Enrich the dataset with time-based grouping columns:
yellow_taxi_data.add_more_columns()
New columns added:
  • year_month: Format YYYY-MM for monthly grouping
  • year_week: Format YYYY-WWW for weekly grouping
  • year_month_day: Format YYYY-MM-DD for daily analysis
5

Generate Weekly Metrics

Calculate aggregated statistics by week:
yellow_taxi_data.generate_week_metrics()
Generates min/max/mean for trip time, distance, and amount, plus total services count and week-over-week percentage variation.See Weekly Metrics for detailed information.
6

Generate Monthly Metrics

Calculate metrics broken down by rate code and day type:
yellow_taxi_data.generate_month_metrics()
Creates separate DataFrames for Regular, JFK, and Other rate codes with weekday/weekend breakdowns.See Monthly Metrics for detailed information.
7

Format Results

Prepare data for export:
yellow_taxi_data.format_data()
This method:
  • Rounds numeric values to 2 decimal places
  • Resets indexes on monthly metric DataFrames
8

Export Results

Save processed data to CSV and Excel files:
yellow_taxi_data.export_data()
Generates:
  • processed_data.csv: Weekly metrics (pipe-delimited)
  • processed_data.xlsx: Monthly metrics across three sheets
See Exporting Results for detailed information.

Complete Example

Here’s the complete workflow as implemented in the main execution block:
main.py
import time
from main import YellowTaxiData

if __name__ == '__main__':
    global_start_time = time.perf_counter()

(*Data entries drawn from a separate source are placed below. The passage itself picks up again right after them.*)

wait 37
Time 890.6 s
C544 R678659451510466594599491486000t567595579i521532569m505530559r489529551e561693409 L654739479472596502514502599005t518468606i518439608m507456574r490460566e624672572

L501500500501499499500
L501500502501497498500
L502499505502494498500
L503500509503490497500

    print('Init objects ...')
    start_time = time.perf_counter()
    yellow_taxi_data = YellowTaxiData(start_date='2022-01-01', end_date='2022-03-31')
    print(f"*** {time.perf_counter() - start_time} seconds ***")

    print('Importing data ...')
    start_time = time.perf_counter()
    yellow_taxi_data.import_data()
    print(f"*** {time.perf_counter() - start_time} seconds ***")

    print('Cleaning data ...')
    start_time = time.perf_counter()
    yellow_taxi_data.clean_data()
    print(f"*** {time.perf_counter() - start_time} seconds ***")

    print('Adding more columns ...')
    start_time = time.perf_counter()
    yellow_taxi_data.add_more_columns()
    print(f"*** {time.perf_counter() - start_time} seconds ***")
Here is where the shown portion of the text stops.